Within 15 days of the Authority’s acceptance of the settlement letter, the investigation is concluded for the relevant party with a final settlement decision stating the violation and the administrative fine. The settlement decision includes:
a. the context of the alleged violations,
b. the nature and scope of the violations,
c. evidence that provides the basis for the violations,
d. reduction rate applied and the administrative monetary fine imposed as a result of the settlement,
e. and the parties’ admission of the existence of the violation and the administrative monetary fine.
Due to the fact that settlement proceeds separately for each party, if an investigation is still active against at least one party, then the final settlement decision will not be notified until the conclusion of the investigation.
4. Results of the Settlement
As per Article 4 (4) of the Regulation, as a result of a settlement, the Board may reduce an administrative monetary fine through determining a reduction rate between 10% and 25%.

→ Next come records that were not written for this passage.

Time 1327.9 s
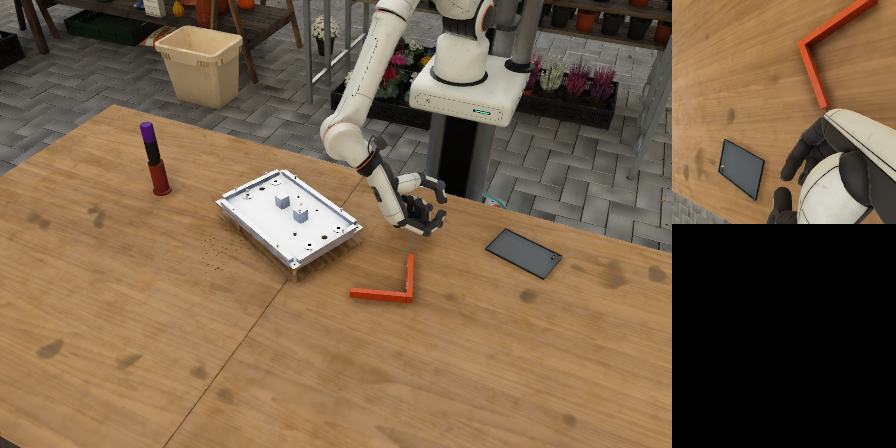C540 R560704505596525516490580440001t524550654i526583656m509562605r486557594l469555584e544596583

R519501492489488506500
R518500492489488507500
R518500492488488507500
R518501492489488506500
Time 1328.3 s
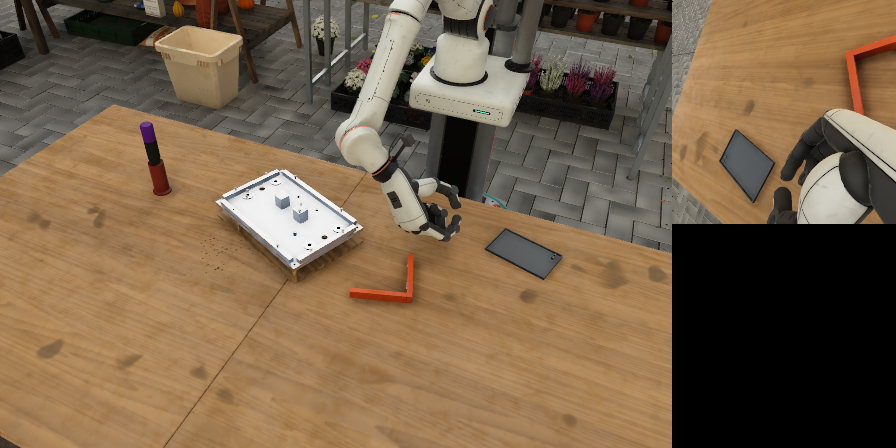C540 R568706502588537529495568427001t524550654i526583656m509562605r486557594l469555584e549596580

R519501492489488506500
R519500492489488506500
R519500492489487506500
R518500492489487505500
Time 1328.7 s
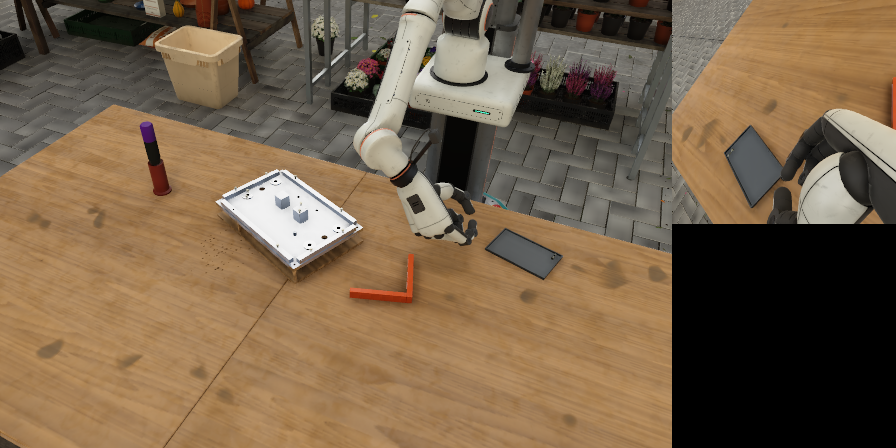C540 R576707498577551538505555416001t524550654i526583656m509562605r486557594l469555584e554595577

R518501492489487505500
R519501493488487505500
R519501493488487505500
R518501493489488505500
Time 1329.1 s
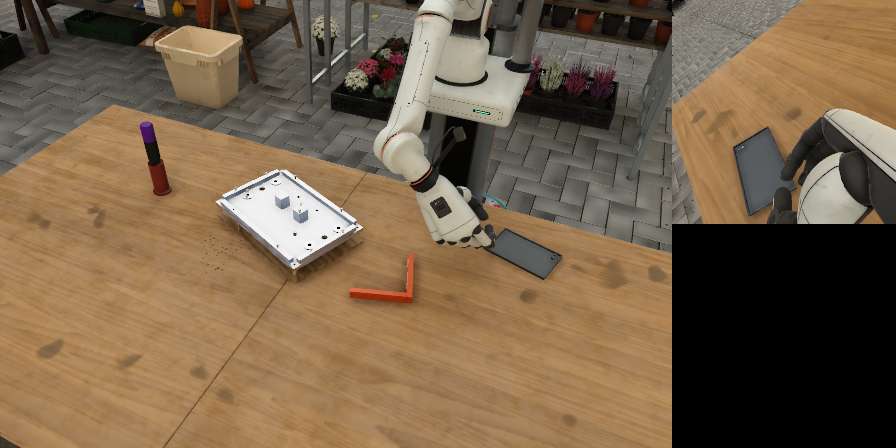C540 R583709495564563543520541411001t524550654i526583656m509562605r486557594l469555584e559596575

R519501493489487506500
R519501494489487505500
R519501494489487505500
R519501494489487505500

If an investigation is terminated by reaching a settlement, the settling parties are not entitled to file a lawsuit for the administrative fines imposed or any other issues stipulated in the settlement letter.
The Regulation states that the parties to a settlement process must show due respect to the confidentiality of the settlement negotiations, and any information and document they obtain in the scope of the process until the end of the final settlement decision. If the parties of the settlement violate their liability of confidentiality, even if such a violation is revealed after the Board’s final settlement decision, the Board is entitled to withdraw its final settlement decision and initiate a new investigation.
The Regulation is of critical importance to undertakings as it enables them to understand the application of the settlement procedure. It is expected that undertakings will benefit from this mechanism through lower administrative fines and shorter investigations. The Regulation is also an important step in the alignment of Turkish competition regulations with EU competition law.